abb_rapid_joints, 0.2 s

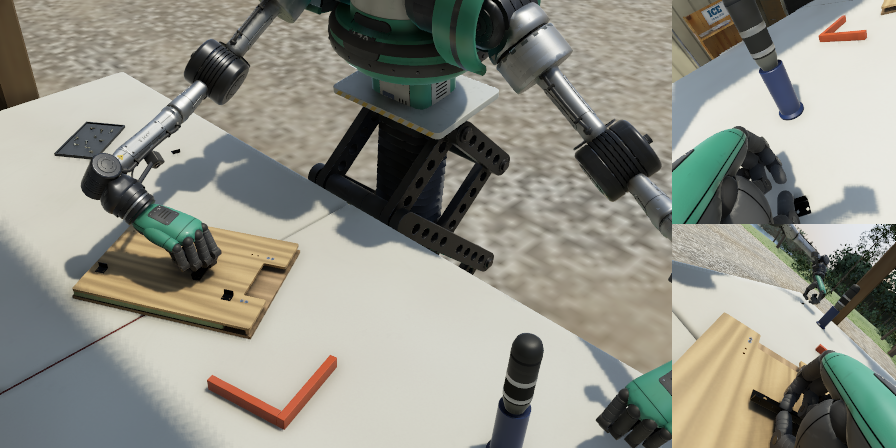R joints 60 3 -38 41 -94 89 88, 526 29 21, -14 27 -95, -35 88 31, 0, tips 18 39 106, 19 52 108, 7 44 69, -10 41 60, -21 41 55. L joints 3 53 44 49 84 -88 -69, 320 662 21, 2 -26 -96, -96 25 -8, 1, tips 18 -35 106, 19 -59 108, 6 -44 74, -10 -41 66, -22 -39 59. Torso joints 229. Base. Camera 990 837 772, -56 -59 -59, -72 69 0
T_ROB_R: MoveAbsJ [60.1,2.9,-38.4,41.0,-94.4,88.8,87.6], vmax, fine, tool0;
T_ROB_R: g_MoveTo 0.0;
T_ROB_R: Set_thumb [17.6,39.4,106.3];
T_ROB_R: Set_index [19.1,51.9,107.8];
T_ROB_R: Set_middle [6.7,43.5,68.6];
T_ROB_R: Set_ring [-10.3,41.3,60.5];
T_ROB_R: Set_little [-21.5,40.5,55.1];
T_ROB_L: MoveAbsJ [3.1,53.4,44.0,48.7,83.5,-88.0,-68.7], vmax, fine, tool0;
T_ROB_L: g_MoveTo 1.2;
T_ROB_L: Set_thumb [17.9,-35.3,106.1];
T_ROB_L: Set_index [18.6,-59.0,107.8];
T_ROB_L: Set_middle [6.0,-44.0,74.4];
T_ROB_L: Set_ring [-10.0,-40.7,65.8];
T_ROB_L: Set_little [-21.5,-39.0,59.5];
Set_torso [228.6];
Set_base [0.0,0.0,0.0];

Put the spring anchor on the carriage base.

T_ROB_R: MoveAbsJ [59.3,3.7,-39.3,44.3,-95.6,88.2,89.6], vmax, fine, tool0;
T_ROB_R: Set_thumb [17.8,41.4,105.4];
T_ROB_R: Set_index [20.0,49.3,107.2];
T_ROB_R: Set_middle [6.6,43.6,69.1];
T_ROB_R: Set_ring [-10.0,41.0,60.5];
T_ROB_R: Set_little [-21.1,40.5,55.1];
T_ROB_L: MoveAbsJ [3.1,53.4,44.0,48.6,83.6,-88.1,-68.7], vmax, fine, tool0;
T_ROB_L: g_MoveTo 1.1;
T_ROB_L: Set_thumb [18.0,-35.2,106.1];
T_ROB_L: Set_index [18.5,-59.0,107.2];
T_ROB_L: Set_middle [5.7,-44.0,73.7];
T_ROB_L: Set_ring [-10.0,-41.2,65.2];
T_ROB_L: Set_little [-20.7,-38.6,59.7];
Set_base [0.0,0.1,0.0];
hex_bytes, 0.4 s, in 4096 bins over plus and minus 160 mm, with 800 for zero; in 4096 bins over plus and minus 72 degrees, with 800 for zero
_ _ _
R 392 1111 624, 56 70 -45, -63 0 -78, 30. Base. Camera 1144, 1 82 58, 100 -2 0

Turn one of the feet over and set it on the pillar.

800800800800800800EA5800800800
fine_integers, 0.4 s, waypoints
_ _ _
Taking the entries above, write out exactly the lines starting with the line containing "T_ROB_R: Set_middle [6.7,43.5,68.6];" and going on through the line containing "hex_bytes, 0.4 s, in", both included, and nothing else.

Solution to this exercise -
T_ROB_R: Set_middle [6.7,43.5,68.6];
T_ROB_R: Set_ring [-10.3,41.3,60.5];
T_ROB_R: Set_little [-21.5,40.5,55.1];
T_ROB_L: MoveAbsJ [3.1,53.4,44.0,48.7,83.5,-88.0,-68.7], vmax, fine, tool0;
T_ROB_L: g_MoveTo 1.2;
T_ROB_L: Set_thumb [17.9,-35.3,106.1];
T_ROB_L: Set_index [18.6,-59.0,107.8];
T_ROB_L: Set_middle [6.0,-44.0,74.4];
T_ROB_L: Set_ring [-10.0,-40.7,65.8];
T_ROB_L: Set_little [-21.5,-39.0,59.5];
Set_torso [228.6];
Set_base [0.0,0.0,0.0];

Put the spring anchor on the carriage base.

T_ROB_R: MoveAbsJ [59.3,3.7,-39.3,44.3,-95.6,88.2,89.6], vmax, fine, tool0;
T_ROB_R: Set_thumb [17.8,41.4,105.4];
T_ROB_R: Set_index [20.0,49.3,107.2];
T_ROB_R: Set_middle [6.6,43.6,69.1];
T_ROB_R: Set_ring [-10.0,41.0,60.5];
T_ROB_R: Set_little [-21.1,40.5,55.1];
T_ROB_L: MoveAbsJ [3.1,53.4,44.0,48.6,83.6,-88.1,-68.7], vmax, fine, tool0;
T_ROB_L: g_MoveTo 1.1;
T_ROB_L: Set_thumb [18.0,-35.2,106.1];
T_ROB_L: Set_index [18.5,-59.0,107.2];
T_ROB_L: Set_middle [5.7,-44.0,73.7];
T_ROB_L: Set_ring [-10.0,-41.2,65.2];
T_ROB_L: Set_little [-20.7,-38.6,59.7];
Set_base [0.0,0.1,0.0];
hex_bytes, 0.4 s, in 4096 bins over plus and minus 160 mm, with 800 for zero; in 4096 bins over plus and minus 72 degrees, with 800 for zero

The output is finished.